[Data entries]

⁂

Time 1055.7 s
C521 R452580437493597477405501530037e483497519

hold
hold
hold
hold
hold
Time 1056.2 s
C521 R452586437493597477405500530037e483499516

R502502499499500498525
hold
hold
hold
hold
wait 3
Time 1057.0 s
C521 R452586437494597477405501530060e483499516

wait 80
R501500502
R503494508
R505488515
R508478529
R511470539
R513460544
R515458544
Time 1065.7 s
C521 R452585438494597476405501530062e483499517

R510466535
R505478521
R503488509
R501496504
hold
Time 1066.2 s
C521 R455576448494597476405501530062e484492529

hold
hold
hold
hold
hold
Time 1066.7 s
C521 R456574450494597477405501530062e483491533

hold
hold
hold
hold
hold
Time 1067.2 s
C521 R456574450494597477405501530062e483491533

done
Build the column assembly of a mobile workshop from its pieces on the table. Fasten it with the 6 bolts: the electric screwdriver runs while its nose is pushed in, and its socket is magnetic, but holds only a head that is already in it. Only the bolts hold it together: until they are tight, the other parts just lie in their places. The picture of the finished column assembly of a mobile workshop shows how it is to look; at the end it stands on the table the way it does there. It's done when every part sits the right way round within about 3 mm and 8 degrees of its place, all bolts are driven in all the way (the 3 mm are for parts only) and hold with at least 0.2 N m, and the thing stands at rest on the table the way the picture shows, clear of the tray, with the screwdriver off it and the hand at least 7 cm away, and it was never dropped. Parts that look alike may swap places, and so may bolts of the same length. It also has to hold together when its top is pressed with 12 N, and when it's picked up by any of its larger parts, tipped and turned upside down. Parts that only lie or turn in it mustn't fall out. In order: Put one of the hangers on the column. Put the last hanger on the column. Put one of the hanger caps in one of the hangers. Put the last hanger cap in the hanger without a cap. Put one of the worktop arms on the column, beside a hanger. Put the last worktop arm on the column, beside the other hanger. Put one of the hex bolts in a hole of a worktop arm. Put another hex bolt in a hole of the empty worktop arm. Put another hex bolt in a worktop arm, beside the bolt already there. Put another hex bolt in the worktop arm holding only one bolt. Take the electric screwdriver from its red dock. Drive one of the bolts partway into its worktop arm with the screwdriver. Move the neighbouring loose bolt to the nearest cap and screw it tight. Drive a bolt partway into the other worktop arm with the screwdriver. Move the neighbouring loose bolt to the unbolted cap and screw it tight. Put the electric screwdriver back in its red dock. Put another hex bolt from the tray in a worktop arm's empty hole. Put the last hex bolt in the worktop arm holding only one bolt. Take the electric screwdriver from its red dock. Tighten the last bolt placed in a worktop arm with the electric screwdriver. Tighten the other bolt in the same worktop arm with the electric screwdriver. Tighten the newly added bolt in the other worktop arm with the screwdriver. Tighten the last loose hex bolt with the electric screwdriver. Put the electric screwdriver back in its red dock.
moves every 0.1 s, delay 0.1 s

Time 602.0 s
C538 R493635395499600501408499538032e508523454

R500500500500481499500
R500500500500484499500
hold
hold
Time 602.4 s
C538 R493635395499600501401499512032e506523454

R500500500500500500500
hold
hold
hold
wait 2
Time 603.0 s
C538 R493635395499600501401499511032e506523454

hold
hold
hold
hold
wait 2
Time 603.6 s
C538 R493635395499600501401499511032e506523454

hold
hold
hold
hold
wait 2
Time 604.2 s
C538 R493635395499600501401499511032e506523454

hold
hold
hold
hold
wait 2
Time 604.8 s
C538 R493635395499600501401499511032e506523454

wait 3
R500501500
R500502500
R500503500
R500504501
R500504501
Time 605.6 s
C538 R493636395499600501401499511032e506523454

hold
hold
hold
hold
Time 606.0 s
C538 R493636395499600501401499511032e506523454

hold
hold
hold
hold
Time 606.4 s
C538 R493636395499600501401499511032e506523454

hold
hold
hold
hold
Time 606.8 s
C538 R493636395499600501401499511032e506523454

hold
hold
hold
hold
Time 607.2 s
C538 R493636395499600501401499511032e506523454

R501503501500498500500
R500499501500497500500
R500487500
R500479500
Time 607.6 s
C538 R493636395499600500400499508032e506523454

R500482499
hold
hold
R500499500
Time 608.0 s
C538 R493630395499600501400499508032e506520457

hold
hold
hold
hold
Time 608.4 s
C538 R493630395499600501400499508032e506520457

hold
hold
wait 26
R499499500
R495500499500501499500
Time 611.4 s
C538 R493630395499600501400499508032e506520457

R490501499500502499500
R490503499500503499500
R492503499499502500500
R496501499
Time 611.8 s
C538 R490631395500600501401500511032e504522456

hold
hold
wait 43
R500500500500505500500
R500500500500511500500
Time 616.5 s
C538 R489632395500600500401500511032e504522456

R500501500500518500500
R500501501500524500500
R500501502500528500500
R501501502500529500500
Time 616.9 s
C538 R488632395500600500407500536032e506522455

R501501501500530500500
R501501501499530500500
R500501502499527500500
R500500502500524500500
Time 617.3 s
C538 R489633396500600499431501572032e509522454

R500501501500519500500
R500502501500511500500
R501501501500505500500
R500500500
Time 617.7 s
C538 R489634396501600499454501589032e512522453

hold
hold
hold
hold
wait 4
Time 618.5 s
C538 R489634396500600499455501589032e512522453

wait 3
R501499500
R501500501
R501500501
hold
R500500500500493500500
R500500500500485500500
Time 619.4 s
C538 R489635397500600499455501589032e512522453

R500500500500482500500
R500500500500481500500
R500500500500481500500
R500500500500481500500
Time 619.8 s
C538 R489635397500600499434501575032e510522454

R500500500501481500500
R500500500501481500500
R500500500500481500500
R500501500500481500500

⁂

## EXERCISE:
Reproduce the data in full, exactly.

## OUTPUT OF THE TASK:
Time 1055.7 s
C521 R452580437493597477405501530037e483497519

hold
hold
hold
hold
hold
Time 1056.2 s
C521 R452586437493597477405500530037e483499516

R502502499499500498525
hold
hold
hold
hold
wait 3
Time 1057.0 s
C521 R452586437494597477405501530060e483499516

wait 80
R501500502
R503494508
R505488515
R508478529
R511470539
R513460544
R515458544
Time 1065.7 s
C521 R452585438494597476405501530062e483499517

R510466535
R505478521
R503488509
R501496504
hold
Time 1066.2 s
C521 R455576448494597476405501530062e484492529

hold
hold
hold
hold
hold
Time 1066.7 s
C521 R456574450494597477405501530062e483491533

hold
hold
hold
hold
hold
Time 1067.2 s
C521 R456574450494597477405501530062e483491533

done
Build the column assembly of a mobile workshop from its pieces on the table. Fasten it with the 6 bolts: the electric screwdriver runs while its nose is pushed in, and its socket is magnetic, but holds only a head that is already in it. Only the bolts hold it together: until they are tight, the other parts just lie in their places. The picture of the finished column assembly of a mobile workshop shows how it is to look; at the end it stands on the table the way it does there. It's done when every part sits the right way round within about 3 mm and 8 degrees of its place, all bolts are driven in all the way (the 3 mm are for parts only) and hold with at least 0.2 N m, and the thing stands at rest on the table the way the picture shows, clear of the tray, with the screwdriver off it and the hand at least 7 cm away, and it was never dropped. Parts that look alike may swap places, and so may bolts of the same length. It also has to hold together when its top is pressed with 12 N, and when it's picked up by any of its larger parts, tipped and turned upside down. Parts that only lie or turn in it mustn't fall out. In order: Put one of the hangers on the column. Put the last hanger on the column. Put one of the hanger caps in one of the hangers. Put the last hanger cap in the hanger without a cap. Put one of the worktop arms on the column, beside a hanger. Put the last worktop arm on the column, beside the other hanger. Put one of the hex bolts in a hole of a worktop arm. Put another hex bolt in a hole of the empty worktop arm. Put another hex bolt in a worktop arm, beside the bolt already there. Put another hex bolt in the worktop arm holding only one bolt. Take the electric screwdriver from its red dock. Drive one of the bolts partway into its worktop arm with the screwdriver. Move the neighbouring loose bolt to the nearest cap and screw it tight. Drive a bolt partway into the other worktop arm with the screwdriver. Move the neighbouring loose bolt to the unbolted cap and screw it tight. Put the electric screwdriver back in its red dock. Put another hex bolt from the tray in a worktop arm's empty hole. Put the last hex bolt in the worktop arm holding only one bolt. Take the electric screwdriver from its red dock. Tighten the last bolt placed in a worktop arm with the electric screwdriver. Tighten the other bolt in the same worktop arm with the electric screwdriver. Tighten the newly added bolt in the other worktop arm with the screwdriver. Tighten the last loose hex bolt with the electric screwdriver. Put the electric screwdriver back in its red dock.
moves every 0.1 s, delay 0.1 s

Time 602.0 s
C538 R493635395499600501408499538032e508523454

R500500500500481499500
R500500500500484499500
hold
hold
Time 602.4 s
C538 R493635395499600501401499512032e506523454

R500500500500500500500
hold
hold
hold
wait 2
Time 603.0 s
C538 R493635395499600501401499511032e506523454

hold
hold
hold
hold
wait 2
Time 603.6 s
C538 R493635395499600501401499511032e506523454

hold
hold
hold
hold
wait 2
Time 604.2 s
C538 R493635395499600501401499511032e506523454

hold
hold
hold
hold
wait 2
Time 604.8 s
C538 R493635395499600501401499511032e506523454

wait 3
R500501500
R500502500
R500503500
R500504501
R500504501
Time 605.6 s
C538 R493636395499600501401499511032e506523454

hold
hold
hold
hold
Time 606.0 s
C538 R493636395499600501401499511032e506523454

hold
hold
hold
hold
Time 606.4 s
C538 R493636395499600501401499511032e506523454

hold
hold
hold
hold
Time 606.8 s
C538 R493636395499600501401499511032e506523454

hold
hold
hold
hold
Time 607.2 s
C538 R493636395499600501401499511032e506523454

R501503501500498500500
R500499501500497500500
R500487500
R500479500
Time 607.6 s
C538 R493636395499600500400499508032e506523454

R500482499
hold
hold
R500499500
Time 608.0 s
C538 R493630395499600501400499508032e506520457

hold
hold
hold
hold
Time 608.4 s
C538 R493630395499600501400499508032e506520457

hold
hold
wait 26
R499499500
R495500499500501499500
Time 611.4 s
C538 R493630395499600501400499508032e506520457

R490501499500502499500
R490503499500503499500
R492503499499502500500
R496501499
Time 611.8 s
C538 R490631395500600501401500511032e504522456

hold
hold
wait 43
R500500500500505500500
R500500500500511500500
Time 616.5 s
C538 R489632395500600500401500511032e504522456

R500501500500518500500
R500501501500524500500
R500501502500528500500
R501501502500529500500
Time 616.9 s
C538 R488632395500600500407500536032e506522455

R501501501500530500500
R501501501499530500500
R500501502499527500500
R500500502500524500500
Time 617.3 s
C538 R489633396500600499431501572032e509522454

R500501501500519500500
R500502501500511500500
R501501501500505500500
R500500500
Time 617.7 s
C538 R489634396501600499454501589032e512522453

hold
hold
hold
hold
wait 4
Time 618.5 s
C538 R489634396500600499455501589032e512522453

wait 3
R501499500
R501500501
R501500501
hold
R500500500500493500500
R500500500500485500500
Time 619.4 s
C538 R489635397500600499455501589032e512522453

R500500500500482500500
R500500500500481500500
R500500500500481500500
R500500500500481500500
Time 619.8 s
C538 R489635397500600499434501575032e510522454

R500500500501481500500
R500500500501481500500
R500500500500481500500
R500501500500481500500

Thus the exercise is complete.